Ammon News - AMMAN - The Theodor Schneller School (TSS) Amman has become part of a German language teaching initiative and a member of a network of German schools abroad in cooperation with the Goethe Institute.
Under a cooperation agreement signed on Thursday with the Goethe Institute in Amman, the TSS will receive professional consultancy and support for its German programme and in return offer at least four teaching units of German per week.
The Goethe Institute will also provide modern textbooks, furniture and a teacher's reference library as part of the agreement.
During the signing ceremony, attended by officials from the ministries of education and labour, Goethe Institute Director Christiane Kramer-Hus-Hus said the agreement aims at "establishing German as a foreign language in academic institutions".
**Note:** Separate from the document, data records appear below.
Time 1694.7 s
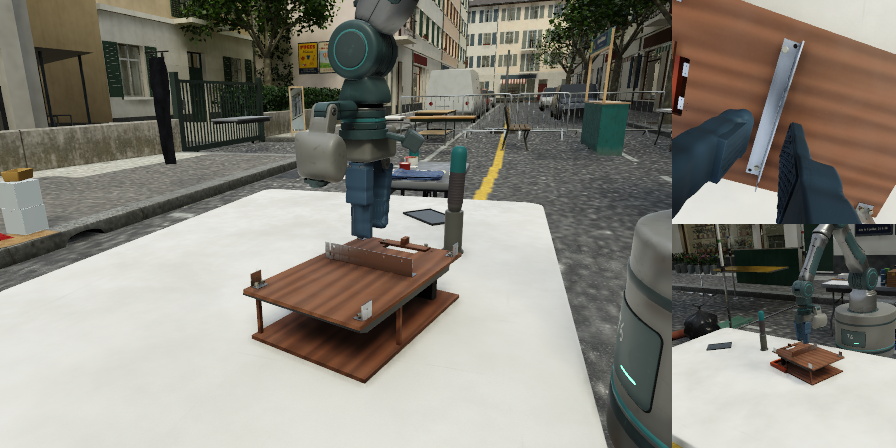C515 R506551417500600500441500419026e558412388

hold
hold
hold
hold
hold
She added that the TSS is the second school in the Kingdom to join the initiative after the Jubilee School, noting that German is "probably" the third foreign language spoken in the Kingdom after English and French.
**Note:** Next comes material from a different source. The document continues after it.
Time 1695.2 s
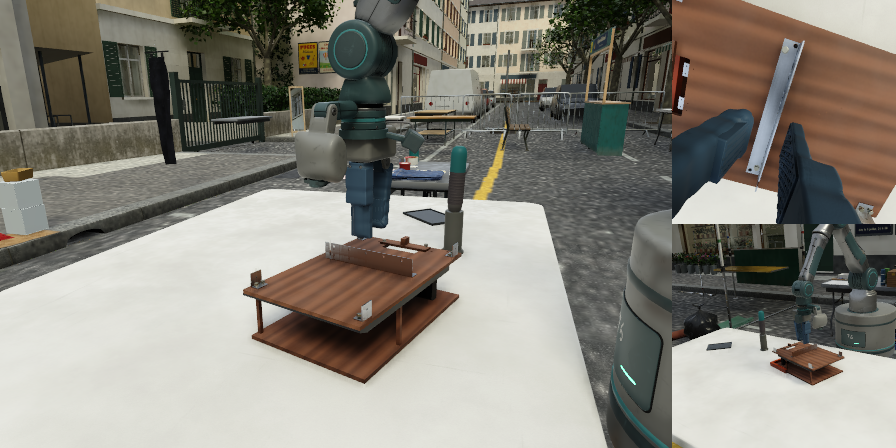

Kramer-Hus-Hus voiced hope that more Jordanians will be interested in learning German and pursuing their higher education in German institutions, pointing out that the Goethe Institute has been working in Jordan for 50 years towards this end.
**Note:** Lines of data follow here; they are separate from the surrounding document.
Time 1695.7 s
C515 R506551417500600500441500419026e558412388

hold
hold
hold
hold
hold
Musa Munaizel, a pedagogical concerns adviser at TSS, told The Jordan Times that the agreement is part of the cultural and academic cooperation between Jordan and Germany and aims at "promoting German language education in the country".
"German will be taught at TSS from the kindergarten level to the fifth grade," he said.
The "Schools: partners for the future" initiative is being coordinated by the German foreign office and implemented jointly with other German educational agencies, according to a statement released by the German embassy in Amman.
"The network of German schools abroad and schools which offer the German language diploma is being enhanced to ensure that German continues to be firmly established as a foreign language in national educational systems," the statement said.
The TSS was first established in 1860 by the late Rev. John Ludwig Schneller in Jerusalem, where it provided services for orphans and the needy until 1948. In 1950, Schneller graduates moved to Jordan and established a school in Amman's eastern suburb of Marka.
Figures provided by the statistics unit of the Ministry of Higher Education and Scientific Research that 1,036 Jordanians are currently studying in Germany, making it the third most popular European country for study abroad after Russia and Ukraine.